Les départs de Benjamín Urdapilleta (retraite) et Anthony Belleau (Northampton) rendaient impératif la venue d’un ouvreur. Et le nom de Plummer s’est tout de suite posé en haut de la liste. «Harry était notre premier choix, la cible prioritaire de notre recrutement», affirme Christophe Urios, qui avait également sondé l’Anglais George Ford et l’Argentin Tomas Albornoz. «Nous étions à la recherche d’un joueur de niveau international, capable de s’adapter au style de jeu offensif que nous souhaitons mettre en place avec de l’expérience mais aussi encore une marge de progression. Son profil lui permettra de s’adapter au rugby de l’hémisphère nord et en particulier celui de notre championnat. Harry coche toutes les cases ! Il possède, en plus, un excellent jeu au pied et de belles qualités physiques qui en font un défenseur solide et une arme capable d’attaquer la zone d’affrontement sur les premiers temps de jeu. Comme la plupart des joueurs néo-zélandais, il possède une technique et une culture rugby qui vont profiter à l’ensemble du groupe. C’est vraiment LE joueur que nous souhaitions pour nous aider à construire le prochain cycle de l’ASM», a confié le manager de l’ASM au site du club. Sans oublier que Plummer, au physique solide (1,85 m pour 96 kg) est également capable de jouer au poste de centre.

Apprentissage accéléré du français

Avant même de débarquer en Auvergne, Harry Plummer avait passé un deal avec son futur staff : prendre sans délai des cours de français pour faciliter son intégration. «Je dois apprendre très vite la langue de par mon poste, où je dois beaucoup communiquer, mais également pour comprendre les réunions ou les séances vidéo plus facilement.» Pour accélérer l’apprentissage, il n’a pas hésité à débarquer en avance, dès début juillet. «Je suis arrivé très tôt, au début du mois de juillet.
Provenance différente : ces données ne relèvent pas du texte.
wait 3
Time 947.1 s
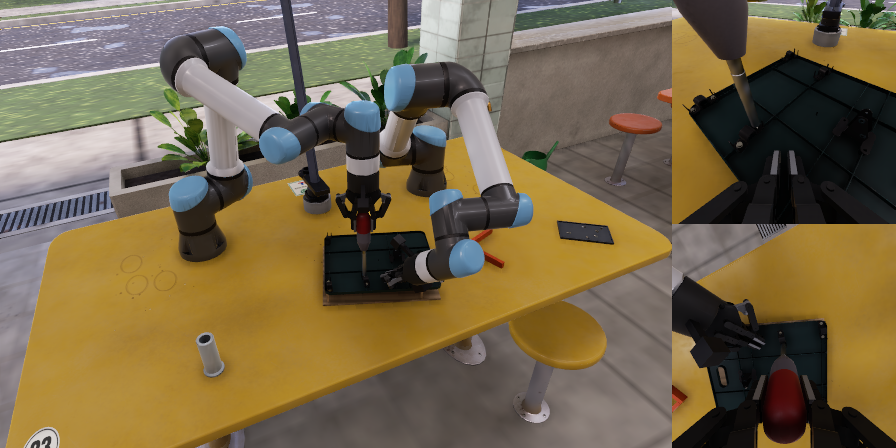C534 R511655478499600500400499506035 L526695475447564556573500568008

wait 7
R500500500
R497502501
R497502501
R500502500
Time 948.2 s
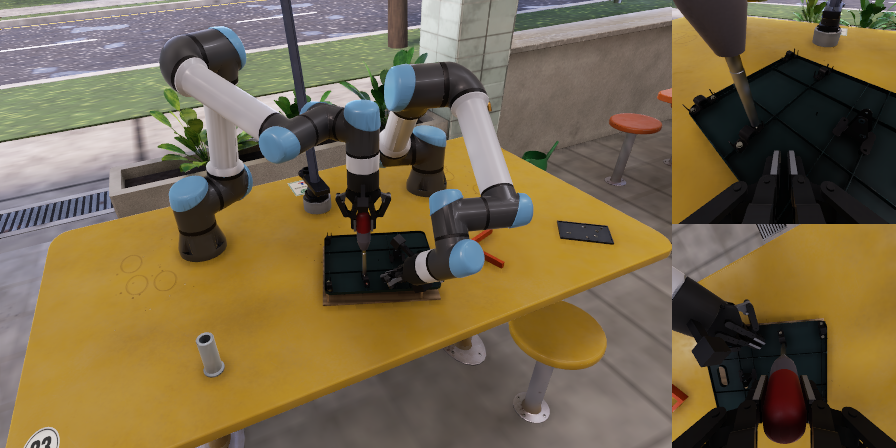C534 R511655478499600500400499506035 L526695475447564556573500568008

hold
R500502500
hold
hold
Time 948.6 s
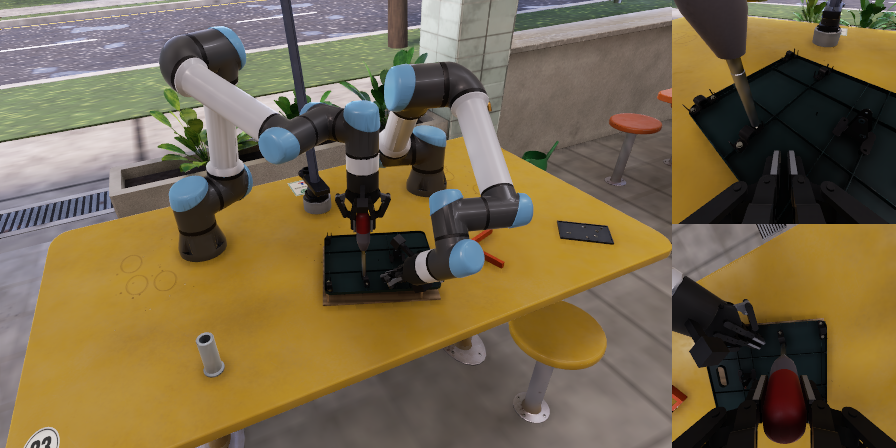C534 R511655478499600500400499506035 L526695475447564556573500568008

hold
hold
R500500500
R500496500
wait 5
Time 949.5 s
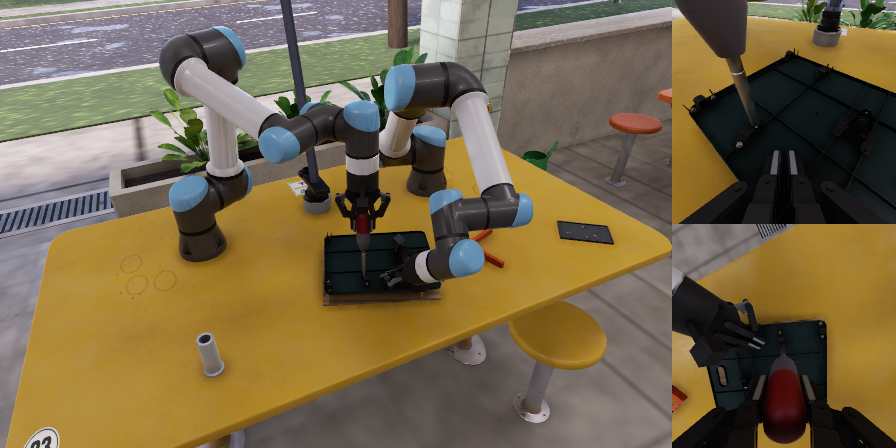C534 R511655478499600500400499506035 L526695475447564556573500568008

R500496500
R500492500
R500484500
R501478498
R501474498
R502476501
Cela m’a permis de rencontrer quelques-uns de mes coéquipiers, notamment les Espoirs et les autres recrues.»

Déjà conquis par la Yellow Army

Sa première à domicile, dimanche dernier face au Stade Toulousain, a confirmé ses attentes. À savoir un stade Marcel-Michelin en fusion. «Beaucoup de bruit et beaucoup de passion. Je sais à quel point les Clermontois sont passionnés. La Yellow Army est un groupe de supporters vraiment spécial. Et je ne pense pas qu’il existe quelque chose de similaire ailleurs dans le monde. C’est incroyable.» Une raison de plus de ne pas regretter son choix de l’exil. «Le rugby nous offre l’opportunité incroyable de voir le monde entier. C’est quelque chose qu’aucun autre métier ne permet : voyager tout en continuant à faire ce que l’on aime. Clermont est un formidable endroit pour me montrer un nouveau mode de vie. Je n’y suis que depuis deux mois, donc j’apprends encore beaucoup. Le style de vie, les gens, la culture sont clairement différents de chez moi. Mais c’est quelque chose que j’apprécie à connaître.»